Filed under: SRP, Warehouse Line Lending, YSP — admin @ 9:00 am

Ruth Lee

Continued from Tuesday … read part one here

For the purposes of this blog, we won’t discuss the differences in flow, mandatory, or bulk sales and their relevance to determining SRP.  We will stick to the fundamentals of “retail” comparison.  If the argument is disclosure of SRP, it should be easier to focus on comparing those two types of transactions in their retail sense. 

As a correspondent banker, the assumption by many brokers is that there is the same guarantee of income as on a brokered transaction.  However, that is just not the case.  Previously, we left the broker’s responsibility at the Final CTC Approval.  This is actually where the banker’s responsibility really begins.  Once they use their line to fund the loan, they usually have a window of 30-90 days to have a final investor purchase that loan from them.  The warehouse line is a short term line of credit.  The banker is required to pay the per diem cost of using that money until their investor purchases that loan.

The interesting part is that the SRP is really hypothetical until the loan is actually purchased.  As a banker, you do not realize SRP income until it is a given loan is purchased and the banker has no guarantee that this will occur.  In the current climate, innumerable bankers have gotten caught with loans on their lines committed to investors that are no longer in business or purchasing loans.  To add further complexity, sometimes these loans where niche products that were only being purchased by one investor.  To be plain spoken, when the investor buying the niche product went away so did the opportunity to sell and earn an SRP.  Therefore, it is clear to see that the SRP is meaningless until the investor actually purchases the loan which makes it difficult to disclose in contrast to the YSP which is paid out at the table. 

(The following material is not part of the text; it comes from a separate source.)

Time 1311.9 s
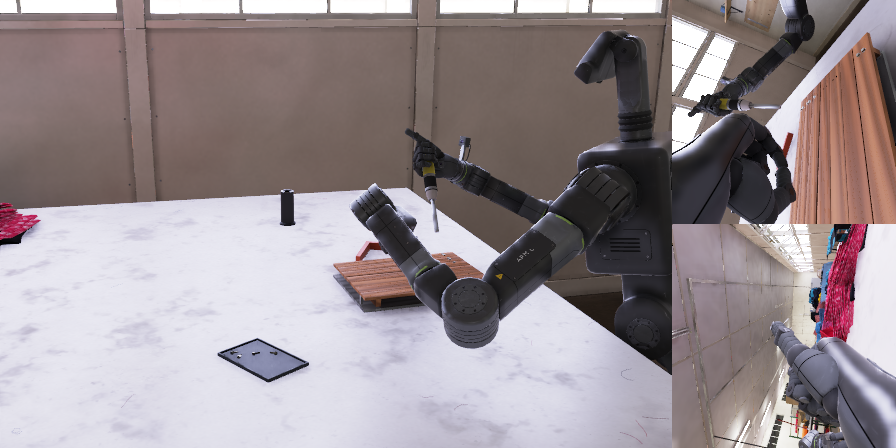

To illustrate further, let’s say a banker locks a loan and close it using ABC Investor’s guidelines.  ABC Investor then up and decides to close its Correspondent Lending Purchasing Division?  The banker’s SRP was based upon their registration with ABC investor.  This registration represented a best estimate of the sales prices for the whole loan at a given note rate.  However now that ABC Investor has closed, the registration now has no real value.  The investor didn’t fund the loan, the banker’s warehouse line did.  The banker still holds the loan which continues to accrue interest on the line.  In addition the unpurchased loan also restricts the banker’s liquidity position to fund additional loans.  The banker must now find another investor that can make the purchase.   The registration with the new purchasing investor will carry a different SRP.

The lock/registration obtained by a banker, which would determine SRP, isn’t a commitment to purchase or fund a loan like the lock obtained by a broker.  It is just a commitment to pay x amount on the day that they purchase the loan at x rate if after review the loan meets all their purchasing requirements.

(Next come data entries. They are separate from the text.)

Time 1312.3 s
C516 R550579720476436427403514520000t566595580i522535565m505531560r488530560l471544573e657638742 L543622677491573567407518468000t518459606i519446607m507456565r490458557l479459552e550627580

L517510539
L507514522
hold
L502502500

As a broker, if a lender goes out of business, they just don’t fund the loan.  The broker is then required to find another lender and has the opportunity to renegotiate the rate with the borrower if pricing changes.  However, as a banker, the commitment to the borrower on the rate was set the day of closing and because you funded the loan, you own it… and cannot renegotiate pricing.

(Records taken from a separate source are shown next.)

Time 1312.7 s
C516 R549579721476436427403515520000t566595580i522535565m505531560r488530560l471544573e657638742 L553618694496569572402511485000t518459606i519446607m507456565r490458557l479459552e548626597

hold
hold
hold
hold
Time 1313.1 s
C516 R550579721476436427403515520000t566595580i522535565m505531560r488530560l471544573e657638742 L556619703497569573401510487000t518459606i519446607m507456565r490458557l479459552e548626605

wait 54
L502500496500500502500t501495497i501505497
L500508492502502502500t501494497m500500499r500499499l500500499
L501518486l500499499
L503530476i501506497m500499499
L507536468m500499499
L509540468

To sum it up, in the broker world if you have a Final CTC Approval and a lock you get paid at the table and for the most part your responsibility ends.  The YSP is guaranteed and easily disclosed. 

For the banker on the other hand, payment does not take place upon funding at the table.  They get paid when the “whole” loan is sold and SRP is not guaranteed until the money is in the bank making it impractical to disclose with any kind of accuracy.   

Stumble it!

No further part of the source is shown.